2.8 dE00 Between Hues

Including N chip.

library(corrplot)

# fresh start
data(munsell)

# for now, most commonly used hue pages, but expanded to full range in value / chroma
x1 <- subset(munsell, subset = value == 6 & chroma == 6)

# neutral
x2 <- subset(munsell, subset = hue == 'N' & value == 6 )

# combine
x <- rbind(x1, x2)

# re-arrange into "hue order"
idx <- match(huePosition(returnHues = TRUE, includeNeutral = TRUE), x$hue)
x <- x[idx, ]

x$m <- sprintf("%s %s/%s", x$hue, x$value, x$chroma)
x$col <- rgb(x$r, x$g, x$b, maxColorValue = 1)


d <- farver::compare_colour(
  from = x[, c('L', 'A', 'B')],
  to = x[, c('L', 'A', 'B')], 
  from_space = 'lab', 
  method = 'CIE2000'
)

dimnames(d) <- list(x$m, x$m)

par(fg = 'white', bg = 'black')
corrplot(
    d, 
    col = mako(25), 
    is.corr = FALSE, 
    col.lim = range(d), 
    method = "color", 
    order = "original",
    type = "upper",
    diag = FALSE,
    tl.cex = 0.66,
    tl.col = x$col,
    # tl.col = 'white',
    mar = c(0.1, 0, 0, 0.8),
    # addgrid = TRUE,
  )

Without N chip.

x <- x[x$hue != 'N', ]

d <- farver::compare_colour(
  from = x[, c('L', 'A', 'B')],
  to = x[, c('L', 'A', 'B')], 
  from_space = 'lab', 
  method = 'CIE2000'
)

dimnames(d) <- list(x$m, x$m)

par(fg = 'white', bg = 'black')
corrplot(
    d, 
    col = mako(25), 
    is.corr = FALSE, 
    col.lim = range(d), 
    method = "color", 
    order = "original",
    type = "upper",
    diag = FALSE,
    tl.cex = 0.66,
    tl.col = x$col,
    # tl.col = 'white',
    mar = c(0.1, 0, 0, 0.8),
    # addgrid = TRUE,
  )

2.9 Example 2

data(munsell)
x1 <- subset(munsell, subset = value %in% 2:6 & chroma %in% c(0, 2:6) & hue != 'N')
x2 <- subset(munsell, subset = hue == 'N')

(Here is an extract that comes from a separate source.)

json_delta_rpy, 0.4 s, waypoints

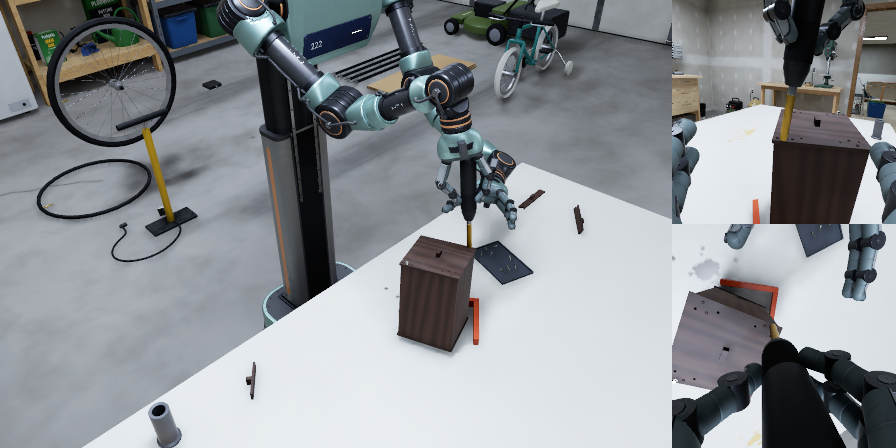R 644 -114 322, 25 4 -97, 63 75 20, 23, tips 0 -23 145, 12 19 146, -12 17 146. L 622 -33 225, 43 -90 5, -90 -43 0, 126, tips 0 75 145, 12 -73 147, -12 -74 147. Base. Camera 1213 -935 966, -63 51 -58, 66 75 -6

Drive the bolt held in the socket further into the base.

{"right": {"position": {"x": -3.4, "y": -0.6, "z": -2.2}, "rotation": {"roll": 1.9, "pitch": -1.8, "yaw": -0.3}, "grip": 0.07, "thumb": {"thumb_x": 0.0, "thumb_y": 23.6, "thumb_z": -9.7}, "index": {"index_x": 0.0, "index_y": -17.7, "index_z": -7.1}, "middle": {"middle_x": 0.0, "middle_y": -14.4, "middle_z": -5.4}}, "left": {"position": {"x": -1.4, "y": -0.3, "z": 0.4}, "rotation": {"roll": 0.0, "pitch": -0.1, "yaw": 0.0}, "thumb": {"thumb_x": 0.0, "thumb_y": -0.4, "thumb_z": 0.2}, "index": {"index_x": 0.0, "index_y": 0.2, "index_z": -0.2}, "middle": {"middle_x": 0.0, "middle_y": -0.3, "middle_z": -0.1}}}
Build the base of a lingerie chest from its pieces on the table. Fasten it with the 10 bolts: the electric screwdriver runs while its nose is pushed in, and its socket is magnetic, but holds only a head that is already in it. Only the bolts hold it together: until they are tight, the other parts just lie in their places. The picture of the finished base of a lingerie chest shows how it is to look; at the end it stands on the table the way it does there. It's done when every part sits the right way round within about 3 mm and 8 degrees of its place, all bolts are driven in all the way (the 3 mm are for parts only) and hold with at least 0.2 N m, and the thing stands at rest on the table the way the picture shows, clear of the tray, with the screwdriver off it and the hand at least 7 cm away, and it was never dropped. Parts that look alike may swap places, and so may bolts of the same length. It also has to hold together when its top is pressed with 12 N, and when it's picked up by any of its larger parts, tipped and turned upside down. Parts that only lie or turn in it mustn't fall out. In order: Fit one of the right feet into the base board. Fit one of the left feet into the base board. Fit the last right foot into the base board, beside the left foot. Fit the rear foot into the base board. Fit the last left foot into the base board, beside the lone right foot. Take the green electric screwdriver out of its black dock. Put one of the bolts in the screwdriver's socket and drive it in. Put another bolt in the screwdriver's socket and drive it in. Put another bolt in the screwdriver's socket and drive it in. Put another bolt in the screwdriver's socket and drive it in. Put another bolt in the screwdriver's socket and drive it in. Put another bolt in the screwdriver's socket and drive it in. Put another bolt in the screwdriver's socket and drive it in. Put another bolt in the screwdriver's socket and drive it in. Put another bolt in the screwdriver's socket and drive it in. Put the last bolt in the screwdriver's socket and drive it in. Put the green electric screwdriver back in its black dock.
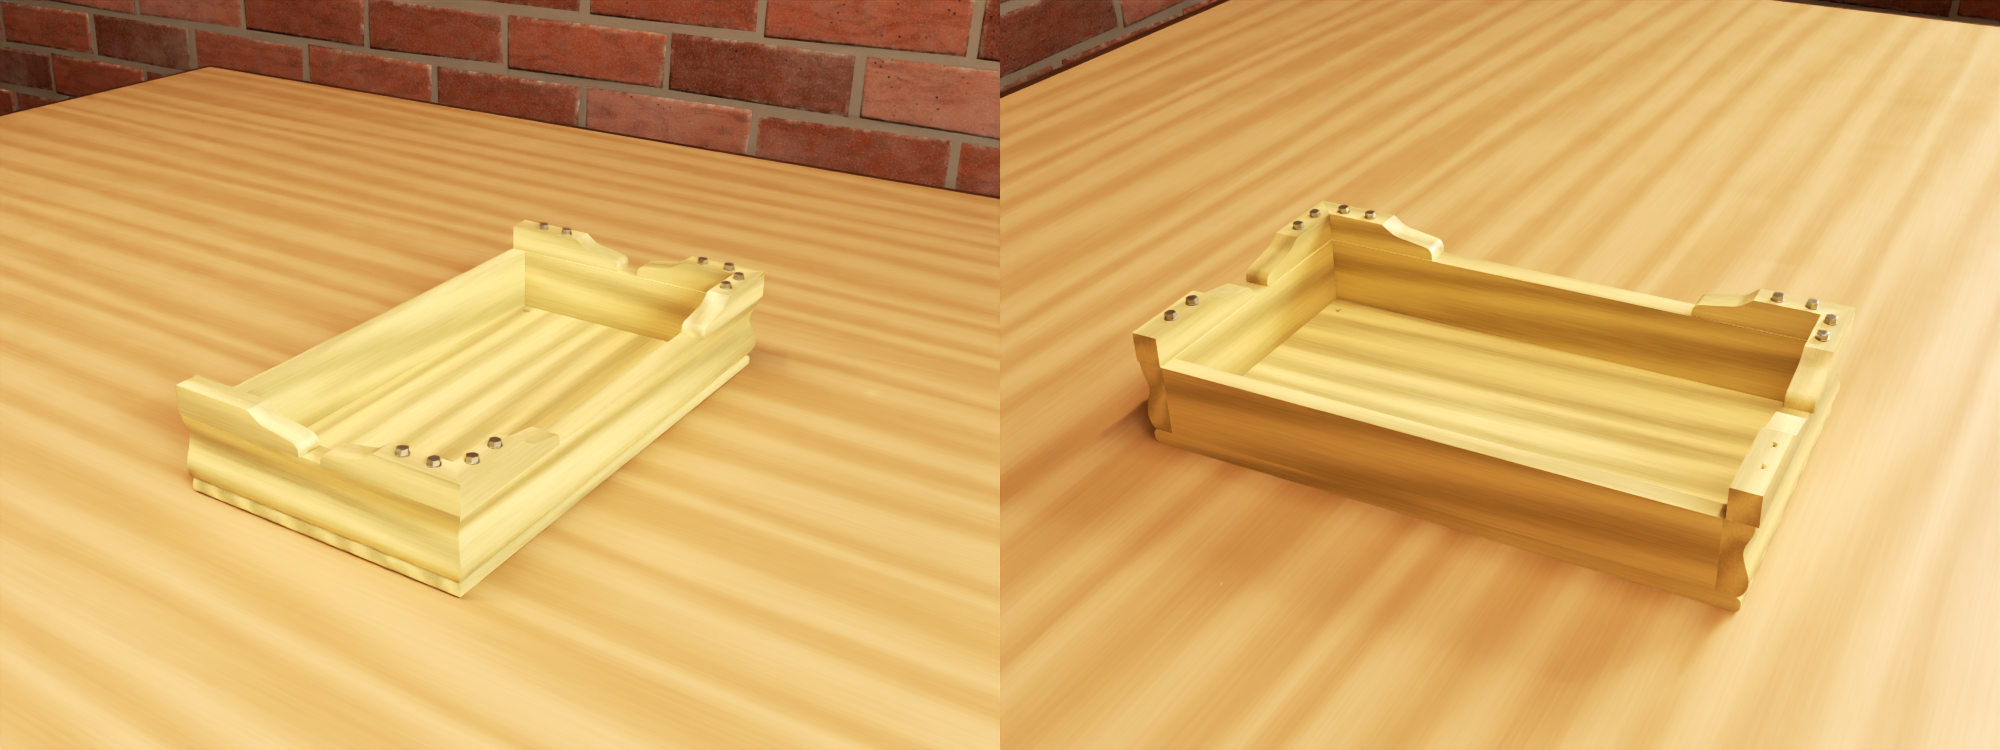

cols1 <- paste0(x1$hue, ' ', x1$value, '/', x1$chroma)
cols2 <- paste0(x2$hue, ' ', x2$value, '/', x2$chroma)

z <- expand.grid(colors = cols1, neutral = cols2)

d <- colorContrast(z$neutral, z$colors)

# extract hue
.m1 <- parseMunsell(d$m1, convertColors = FALSE)
.m2 <- parseMunsell(d$m2, convertColors = FALSE)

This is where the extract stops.